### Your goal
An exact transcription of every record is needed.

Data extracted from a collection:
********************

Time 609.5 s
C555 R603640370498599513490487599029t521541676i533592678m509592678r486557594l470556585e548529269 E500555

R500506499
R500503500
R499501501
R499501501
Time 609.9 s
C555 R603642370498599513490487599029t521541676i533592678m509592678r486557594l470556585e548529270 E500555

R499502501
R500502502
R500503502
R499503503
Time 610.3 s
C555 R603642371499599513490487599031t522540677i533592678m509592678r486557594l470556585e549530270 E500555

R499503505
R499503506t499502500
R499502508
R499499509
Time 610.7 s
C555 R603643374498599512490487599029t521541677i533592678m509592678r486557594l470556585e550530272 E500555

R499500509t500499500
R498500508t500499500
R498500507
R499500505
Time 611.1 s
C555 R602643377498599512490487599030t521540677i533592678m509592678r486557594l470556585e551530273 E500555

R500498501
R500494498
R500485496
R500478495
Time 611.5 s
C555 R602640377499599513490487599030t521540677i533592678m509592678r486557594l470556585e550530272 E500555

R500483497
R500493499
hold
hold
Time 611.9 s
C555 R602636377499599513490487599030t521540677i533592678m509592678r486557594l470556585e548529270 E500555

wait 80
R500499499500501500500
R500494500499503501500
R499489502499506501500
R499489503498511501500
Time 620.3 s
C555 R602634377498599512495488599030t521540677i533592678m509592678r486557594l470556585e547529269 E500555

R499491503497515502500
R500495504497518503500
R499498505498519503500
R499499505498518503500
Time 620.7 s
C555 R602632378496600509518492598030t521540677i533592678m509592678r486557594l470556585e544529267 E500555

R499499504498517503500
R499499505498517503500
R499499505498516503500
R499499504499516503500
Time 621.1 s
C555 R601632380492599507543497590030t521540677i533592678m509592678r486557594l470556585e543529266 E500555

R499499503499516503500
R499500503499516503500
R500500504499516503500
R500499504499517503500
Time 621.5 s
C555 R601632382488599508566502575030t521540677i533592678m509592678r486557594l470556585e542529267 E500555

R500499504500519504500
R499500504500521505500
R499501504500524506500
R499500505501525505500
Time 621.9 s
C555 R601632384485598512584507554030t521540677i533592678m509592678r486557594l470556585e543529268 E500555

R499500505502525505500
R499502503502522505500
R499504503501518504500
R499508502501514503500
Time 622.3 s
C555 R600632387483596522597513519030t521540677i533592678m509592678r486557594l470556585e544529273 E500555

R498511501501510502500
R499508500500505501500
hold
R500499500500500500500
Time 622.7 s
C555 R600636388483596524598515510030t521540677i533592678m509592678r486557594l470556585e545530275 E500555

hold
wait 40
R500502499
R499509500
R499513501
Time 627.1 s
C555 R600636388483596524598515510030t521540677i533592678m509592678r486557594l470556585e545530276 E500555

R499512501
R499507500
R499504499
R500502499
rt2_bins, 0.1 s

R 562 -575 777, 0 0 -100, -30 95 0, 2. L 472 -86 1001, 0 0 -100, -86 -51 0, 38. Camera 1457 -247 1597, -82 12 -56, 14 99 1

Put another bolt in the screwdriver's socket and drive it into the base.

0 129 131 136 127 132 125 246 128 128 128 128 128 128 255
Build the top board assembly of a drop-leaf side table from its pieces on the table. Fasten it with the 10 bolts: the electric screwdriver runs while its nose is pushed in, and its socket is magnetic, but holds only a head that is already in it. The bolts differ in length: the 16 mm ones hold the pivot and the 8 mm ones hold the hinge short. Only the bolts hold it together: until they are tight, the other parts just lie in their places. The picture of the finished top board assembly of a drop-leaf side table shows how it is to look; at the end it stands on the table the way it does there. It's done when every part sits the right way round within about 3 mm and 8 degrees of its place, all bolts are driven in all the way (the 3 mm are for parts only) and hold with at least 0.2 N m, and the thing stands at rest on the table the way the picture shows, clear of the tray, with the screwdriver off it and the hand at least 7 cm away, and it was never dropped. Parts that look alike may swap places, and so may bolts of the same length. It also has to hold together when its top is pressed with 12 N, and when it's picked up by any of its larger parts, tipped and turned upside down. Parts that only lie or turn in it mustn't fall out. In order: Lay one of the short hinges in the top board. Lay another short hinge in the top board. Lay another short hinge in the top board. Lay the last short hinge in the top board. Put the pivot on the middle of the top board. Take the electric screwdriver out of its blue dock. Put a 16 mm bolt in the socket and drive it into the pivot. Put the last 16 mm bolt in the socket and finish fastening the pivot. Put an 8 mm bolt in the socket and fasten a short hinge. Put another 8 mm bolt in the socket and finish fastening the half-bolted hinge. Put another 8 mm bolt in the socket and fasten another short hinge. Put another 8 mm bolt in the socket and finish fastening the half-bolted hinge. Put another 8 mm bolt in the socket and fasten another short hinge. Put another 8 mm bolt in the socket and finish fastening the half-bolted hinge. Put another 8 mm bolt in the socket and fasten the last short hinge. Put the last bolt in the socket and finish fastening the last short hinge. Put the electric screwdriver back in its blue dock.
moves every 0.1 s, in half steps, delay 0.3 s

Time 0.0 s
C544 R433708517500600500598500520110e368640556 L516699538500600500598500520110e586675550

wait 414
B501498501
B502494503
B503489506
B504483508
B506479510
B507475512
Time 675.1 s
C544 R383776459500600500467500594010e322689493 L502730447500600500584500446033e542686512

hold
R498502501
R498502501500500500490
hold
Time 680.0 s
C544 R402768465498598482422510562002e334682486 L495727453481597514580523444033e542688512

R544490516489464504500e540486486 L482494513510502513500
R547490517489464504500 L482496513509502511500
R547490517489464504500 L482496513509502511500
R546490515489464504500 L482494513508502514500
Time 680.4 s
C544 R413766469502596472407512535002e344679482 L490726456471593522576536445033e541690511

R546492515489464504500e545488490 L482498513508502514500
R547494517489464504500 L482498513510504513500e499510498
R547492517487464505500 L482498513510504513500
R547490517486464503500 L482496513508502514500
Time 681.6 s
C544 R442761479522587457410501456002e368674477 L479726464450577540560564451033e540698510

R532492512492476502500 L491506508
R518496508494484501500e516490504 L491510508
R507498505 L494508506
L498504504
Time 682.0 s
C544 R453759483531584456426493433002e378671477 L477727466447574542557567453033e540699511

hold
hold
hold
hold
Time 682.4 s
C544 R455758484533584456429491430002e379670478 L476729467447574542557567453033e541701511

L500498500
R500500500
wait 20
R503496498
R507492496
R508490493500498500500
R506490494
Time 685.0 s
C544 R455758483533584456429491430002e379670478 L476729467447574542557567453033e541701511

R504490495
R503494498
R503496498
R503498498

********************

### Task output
Time 609.5 s
C555 R603640370498599513490487599029t521541676i533592678m509592678r486557594l470556585e548529269 E500555

R500506499
R500503500
R499501501
R499501501
Time 609.9 s
C555 R603642370498599513490487599029t521541676i533592678m509592678r486557594l470556585e548529270 E500555

R499502501
R500502502
R500503502
R499503503
Time 610.3 s
C555 R603642371499599513490487599031t522540677i533592678m509592678r486557594l470556585e549530270 E500555

R499503505
R499503506t499502500
R499502508
R499499509
Time 610.7 s
C555 R603643374498599512490487599029t521541677i533592678m509592678r486557594l470556585e550530272 E500555

R499500509t500499500
R498500508t500499500
R498500507
R499500505
Time 611.1 s
C555 R602643377498599512490487599030t521540677i533592678m509592678r486557594l470556585e551530273 E500555

R500498501
R500494498
R500485496
R500478495
Time 611.5 s
C555 R602640377499599513490487599030t521540677i533592678m509592678r486557594l470556585e550530272 E500555

R500483497
R500493499
hold
hold
Time 611.9 s
C555 R602636377499599513490487599030t521540677i533592678m509592678r486557594l470556585e548529270 E500555

wait 80
R500499499500501500500
R500494500499503501500
R499489502499506501500
R499489503498511501500
Time 620.3 s
C555 R602634377498599512495488599030t521540677i533592678m509592678r486557594l470556585e547529269 E500555

R499491503497515502500
R500495504497518503500
R499498505498519503500
R499499505498518503500
Time 620.7 s
C555 R602632378496600509518492598030t521540677i533592678m509592678r486557594l470556585e544529267 E500555

R499499504498517503500
R499499505498517503500
R499499505498516503500
R499499504499516503500
Time 621.1 s
C555 R601632380492599507543497590030t521540677i533592678m509592678r486557594l470556585e543529266 E500555

R499499503499516503500
R499500503499516503500
R500500504499516503500
R500499504499517503500
Time 621.5 s
C555 R601632382488599508566502575030t521540677i533592678m509592678r486557594l470556585e542529267 E500555

R500499504500519504500
R499500504500521505500
R499501504500524506500
R499500505501525505500
Time 621.9 s
C555 R601632384485598512584507554030t521540677i533592678m509592678r486557594l470556585e543529268 E500555

R499500505502525505500
R499502503502522505500
R499504503501518504500
R499508502501514503500
Time 622.3 s
C555 R600632387483596522597513519030t521540677i533592678m509592678r486557594l470556585e544529273 E500555

R498511501501510502500
R499508500500505501500
hold
R500499500500500500500
Time 622.7 s
C555 R600636388483596524598515510030t521540677i533592678m509592678r486557594l470556585e545530275 E500555

hold
wait 40
R500502499
R499509500
R499513501
Time 627.1 s
C555 R600636388483596524598515510030t521540677i533592678m509592678r486557594l470556585e545530276 E500555

R499512501
R499507500
R499504499
R500502499
rt2_bins, 0.1 s

R 562 -575 777, 0 0 -100, -30 95 0, 2. L 472 -86 1001, 0 0 -100, -86 -51 0, 38. Camera 1457 -247 1597, -82 12 -56, 14 99 1

Put another bolt in the screwdriver's socket and drive it into the base.

0 129 131 136 127 132 125 246 128 128 128 128 128 128 255
Build the top board assembly of a drop-leaf side table from its pieces on the table. Fasten it with the 10 bolts: the electric screwdriver runs while its nose is pushed in, and its socket is magnetic, but holds only a head that is already in it. The bolts differ in length: the 16 mm ones hold the pivot and the 8 mm ones hold the hinge short. Only the bolts hold it together: until they are tight, the other parts just lie in their places. The picture of the finished top board assembly of a drop-leaf side table shows how it is to look; at the end it stands on the table the way it does there. It's done when every part sits the right way round within about 3 mm and 8 degrees of its place, all bolts are driven in all the way (the 3 mm are for parts only) and hold with at least 0.2 N m, and the thing stands at rest on the table the way the picture shows, clear of the tray, with the screwdriver off it and the hand at least 7 cm away, and it was never dropped. Parts that look alike may swap places, and so may bolts of the same length. It also has to hold together when its top is pressed with 12 N, and when it's picked up by any of its larger parts, tipped and turned upside down. Parts that only lie or turn in it mustn't fall out. In order: Lay one of the short hinges in the top board. Lay another short hinge in the top board. Lay another short hinge in the top board. Lay the last short hinge in the top board. Put the pivot on the middle of the top board. Take the electric screwdriver out of its blue dock. Put a 16 mm bolt in the socket and drive it into the pivot. Put the last 16 mm bolt in the socket and finish fastening the pivot. Put an 8 mm bolt in the socket and fasten a short hinge. Put another 8 mm bolt in the socket and finish fastening the half-bolted hinge. Put another 8 mm bolt in the socket and fasten another short hinge. Put another 8 mm bolt in the socket and finish fastening the half-bolted hinge. Put another 8 mm bolt in the socket and fasten another short hinge. Put another 8 mm bolt in the socket and finish fastening the half-bolted hinge. Put another 8 mm bolt in the socket and fasten the last short hinge. Put the last bolt in the socket and finish fastening the last short hinge. Put the electric screwdriver back in its blue dock.
moves every 0.1 s, in half steps, delay 0.3 s

Time 0.0 s
C544 R433708517500600500598500520110e368640556 L516699538500600500598500520110e586675550

wait 414
B501498501
B502494503
B503489506
B504483508
B506479510
B507475512
Time 675.1 s
C544 R383776459500600500467500594010e322689493 L502730447500600500584500446033e542686512

hold
R498502501
R498502501500500500490
hold
Time 680.0 s
C544 R402768465498598482422510562002e334682486 L495727453481597514580523444033e542688512

R544490516489464504500e540486486 L482494513510502513500
R547490517489464504500 L482496513509502511500
R547490517489464504500 L482496513509502511500
R546490515489464504500 L482494513508502514500
Time 680.4 s
C544 R413766469502596472407512535002e344679482 L490726456471593522576536445033e541690511

R546492515489464504500e545488490 L482498513508502514500
R547494517489464504500 L482498513510504513500e499510498
R547492517487464505500 L482498513510504513500
R547490517486464503500 L482496513508502514500
Time 681.6 s
C544 R442761479522587457410501456002e368674477 L479726464450577540560564451033e540698510

R532492512492476502500 L491506508
R518496508494484501500e516490504 L491510508
R507498505 L494508506
L498504504
Time 682.0 s
C544 R453759483531584456426493433002e378671477 L477727466447574542557567453033e540699511

hold
hold
hold
hold
Time 682.4 s
C544 R455758484533584456429491430002e379670478 L476729467447574542557567453033e541701511

L500498500
R500500500
wait 20
R503496498
R507492496
R508490493500498500500
R506490494
Time 685.0 s
C544 R455758483533584456429491430002e379670478 L476729467447574542557567453033e541701511

R504490495
R503494498
R503496498
R503498498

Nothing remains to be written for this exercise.